Philadelphia has the biggest load, seeking to provide subsidized jobs for 5,000 teenagers, 3,500 adults in one program, plus an additional 1,500 through a related welfare-to-work program.

"We know we have a ticking clock through Sept. 30," said Jennie Sparandara, the city's director of human capital investments. "We're going to do everything in our power to get employers engaged."

One tactic the city plans is to use staffing agencies.

"We haven't selected the firms yet," said Andrew Rachlin, deputy chief of staff for the city's commerce department. "Whoever we partner with has to have the capacity to move quickly to identify large numbers of job slots" through their existing connections with area employers.

The city itself plans to hire 500, with the Philadelphia Workforce Investment Board and the Philadelphia Workforce Development Corp. pledged to find other slots.

Strictly by coincidence, the Bucks County Workforce Investment Board and Bucks County CareerLinks sponsored a job fair Wednesday in their Bristol office.

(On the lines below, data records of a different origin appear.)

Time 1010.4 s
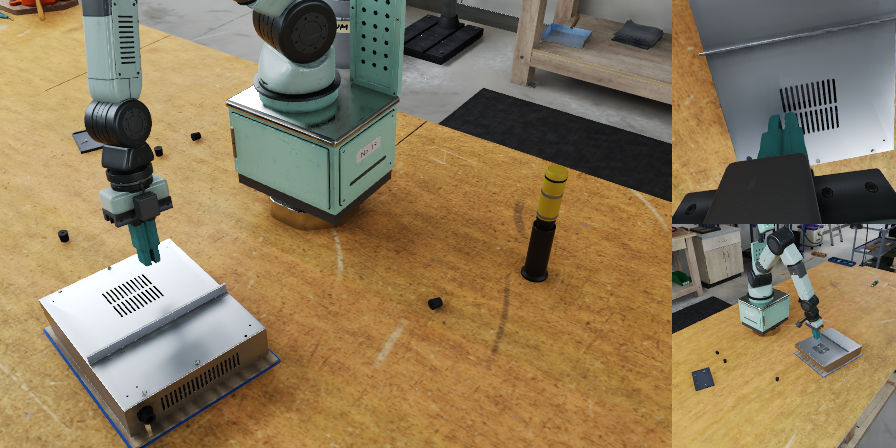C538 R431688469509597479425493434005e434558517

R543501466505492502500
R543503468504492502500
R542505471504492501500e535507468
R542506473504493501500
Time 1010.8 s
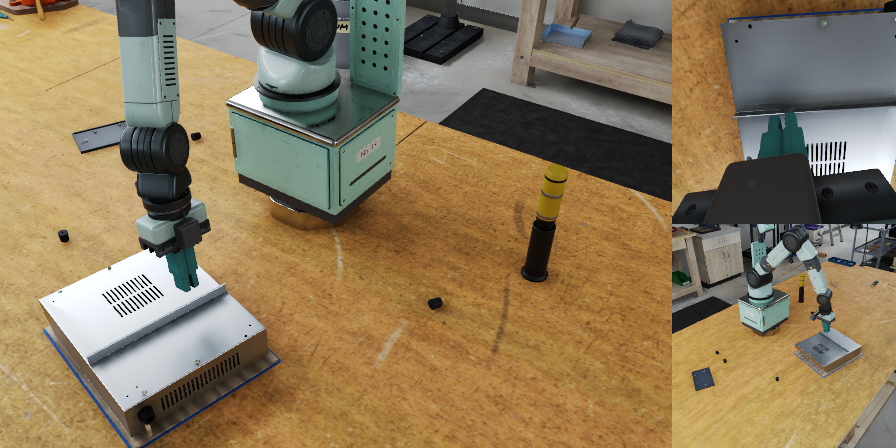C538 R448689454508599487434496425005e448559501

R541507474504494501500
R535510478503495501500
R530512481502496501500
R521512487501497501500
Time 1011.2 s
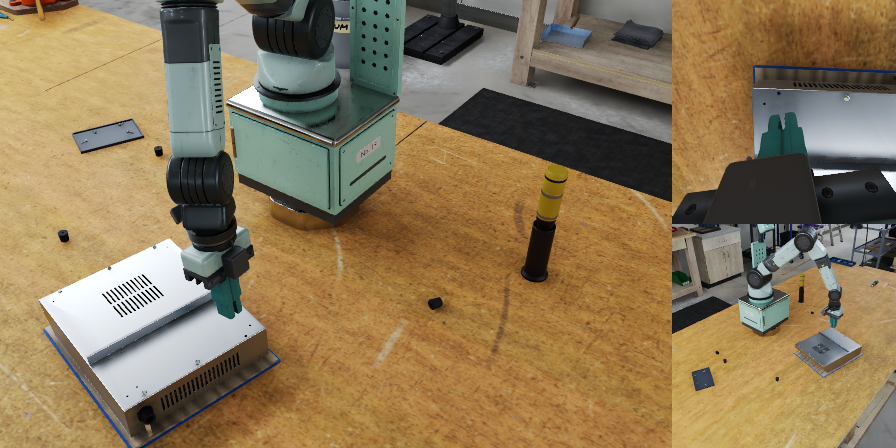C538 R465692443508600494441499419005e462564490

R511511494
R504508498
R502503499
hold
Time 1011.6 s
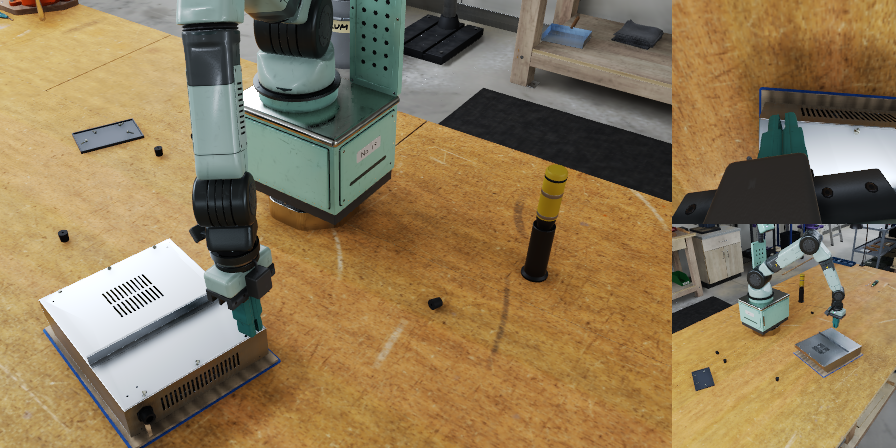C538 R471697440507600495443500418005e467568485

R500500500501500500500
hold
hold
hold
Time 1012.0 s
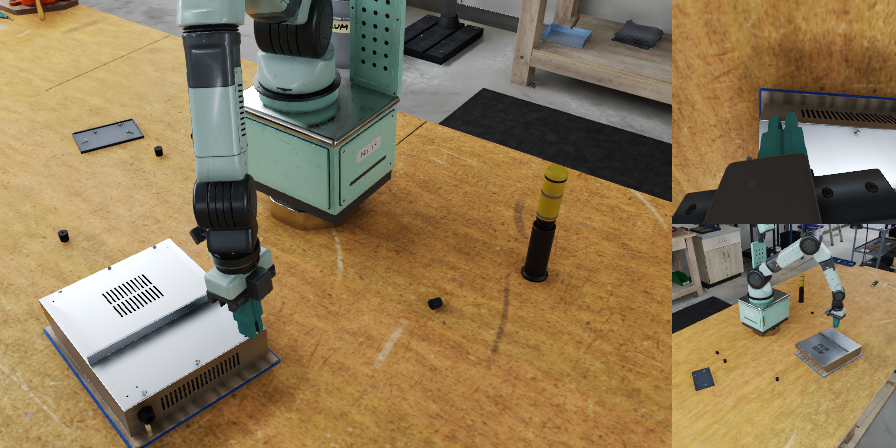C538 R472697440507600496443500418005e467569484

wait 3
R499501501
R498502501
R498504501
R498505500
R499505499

"This couldn't have happened at a more opportune time," said CareerLinks director Norman Brewer, who buttonholed the 31 employers in his lair for four hours.

SEPTA recruiter Jim Barnshaw didn't need to be sold. "I want it," he said. He sees it as subsidized training, especially for SEPTA's new fleet.

Frank Carey, executive director of the Delaware County Workforce Investment Board, promises coffee and doughnuts for the 200 county employers he has invited to a workshop next week at the Delaware County Chamber of Commerce building in Media.

Like Bokovitz, Carey can finance 65 jobs for adults. In Montgomery County, Gerald Birkelbach is scrambling to find good jobs for 30 people.

"We have some well-meaning organizations who would want to take somebody on, but they need to have meaningful work for months, not just for two weeks," said Birkelbach, executive director of the Montgomery County's Workforce Investment Board.

Elizabeth Walsh, who heads Bucks County's Workforce Investment Board, said employers might worry that a welfare-funded program would provide only untrained and inexperienced workers.

Not true. "Let me tell you, honey, with this economy, the face of [welfare] has changed, and there are skilled people out there," she said.

There are some tricky issues. Employers that have laid off staff in the last six months cannot use subsidized workers to refill those jobs.

Even among workforce executives, there seems to be some confusion about whether these workers can be used to fill open positions. The state advises that "local workforce investment areas must be vigilant to ensure that . . . funds are not simply subsidizing activity that would have occurred in the absence of the subsidy."

Nor is the program free. "The reimbursement is for gross wages only," Walsh explained. Employers need to pick up federal and state taxes and provide supervision - costs that could add 15 percent to 25 percent per hire.